Sweet & Tangy With A Little Kick . . .
This quick BBQ sauce has become a favorite on briskets, ribs, grilled chicken, pulled pork and the occasional burger. Oh sure, you’ll find fancier recipes out there: a dash of Worcestershire with a smidge of smoked French salt, subtly flavored by oak barrels once used to age chardonnay. But here’s the thing: I have KIDS. If a cookout is going to happen at all this sauce needs to be made from scratch in ten minutes flat.
I must say, though, that for a super simple recipe this one has just the right amount of smokiness, sweetness, tang and heat. It definitely tastes better on the back porch with a cold glass of mint-infused water, so run that cabbage through the food processor real quick and mix up the slaw outside!
- 7 oz tomato paste (I like this brand because it comes in glass jars)
- ½ cup apple cider vinegar (where to buy apple cider vinegar)
- 2 tablespoons unsulphured blackstrap molasses (where to buy organic, unsulphured blackstrap molasses)
- ½ cup raw honey (where to buy raw honey)
- 1 tablespoon onion powder (where to buy organic onion powder)
- ¼ teaspoon garlic powder (where to buy organic garlic powder)

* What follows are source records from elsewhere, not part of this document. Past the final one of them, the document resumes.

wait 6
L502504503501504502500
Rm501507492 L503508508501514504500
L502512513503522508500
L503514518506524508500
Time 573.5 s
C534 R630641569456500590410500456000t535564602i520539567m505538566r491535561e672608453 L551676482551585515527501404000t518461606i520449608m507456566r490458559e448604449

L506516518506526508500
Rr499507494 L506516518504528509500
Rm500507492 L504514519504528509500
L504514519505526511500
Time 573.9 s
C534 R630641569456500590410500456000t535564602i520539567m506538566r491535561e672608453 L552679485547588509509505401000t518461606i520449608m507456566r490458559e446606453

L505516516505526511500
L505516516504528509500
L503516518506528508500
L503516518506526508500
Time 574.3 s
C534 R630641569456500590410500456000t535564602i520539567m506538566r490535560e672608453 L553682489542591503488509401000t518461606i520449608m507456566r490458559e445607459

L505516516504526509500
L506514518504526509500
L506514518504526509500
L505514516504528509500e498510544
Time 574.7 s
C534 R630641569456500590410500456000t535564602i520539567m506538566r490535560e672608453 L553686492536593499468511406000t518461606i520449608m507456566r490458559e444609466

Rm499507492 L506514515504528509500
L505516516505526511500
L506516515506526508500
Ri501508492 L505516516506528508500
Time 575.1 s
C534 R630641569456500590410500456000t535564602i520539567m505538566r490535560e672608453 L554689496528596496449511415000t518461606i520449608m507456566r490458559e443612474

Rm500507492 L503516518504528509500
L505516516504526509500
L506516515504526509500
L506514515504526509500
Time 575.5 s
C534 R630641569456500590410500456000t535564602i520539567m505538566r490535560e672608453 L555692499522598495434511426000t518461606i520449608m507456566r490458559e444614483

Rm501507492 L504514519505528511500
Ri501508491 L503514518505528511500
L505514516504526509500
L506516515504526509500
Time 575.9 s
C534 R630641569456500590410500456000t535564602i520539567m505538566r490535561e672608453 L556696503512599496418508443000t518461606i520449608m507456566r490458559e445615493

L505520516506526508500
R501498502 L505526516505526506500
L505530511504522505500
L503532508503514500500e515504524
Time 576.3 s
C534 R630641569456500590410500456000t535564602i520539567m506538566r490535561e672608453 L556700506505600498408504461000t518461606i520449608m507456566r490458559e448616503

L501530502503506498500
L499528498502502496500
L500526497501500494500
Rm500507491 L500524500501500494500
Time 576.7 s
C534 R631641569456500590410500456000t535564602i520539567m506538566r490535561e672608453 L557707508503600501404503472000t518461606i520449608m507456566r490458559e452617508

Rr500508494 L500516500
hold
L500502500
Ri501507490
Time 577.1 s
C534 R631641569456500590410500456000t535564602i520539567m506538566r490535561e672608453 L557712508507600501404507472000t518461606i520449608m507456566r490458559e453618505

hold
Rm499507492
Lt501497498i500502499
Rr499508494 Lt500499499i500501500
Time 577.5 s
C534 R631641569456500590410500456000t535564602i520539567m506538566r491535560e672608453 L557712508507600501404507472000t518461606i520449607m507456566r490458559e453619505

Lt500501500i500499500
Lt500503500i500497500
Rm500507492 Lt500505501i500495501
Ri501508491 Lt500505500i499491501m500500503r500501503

- ½ teaspoon unrefined sea salt (where to buy sea salt)
- ¼ - 2 teaspoons chipotle chili powder, or more to taste * (where to buy chipotle chili powder)
- ½ teaspoon dijon mustard, or more to taste.
- ½ teaspoon smoked paprika
- cayenne pepper to taste
- Add ingredients to a saucepan and simmer for 5-7 minutes, or until it reaches the thickness you prefer. Add cayenne to taste. If more tang is desired, add a little more mustard.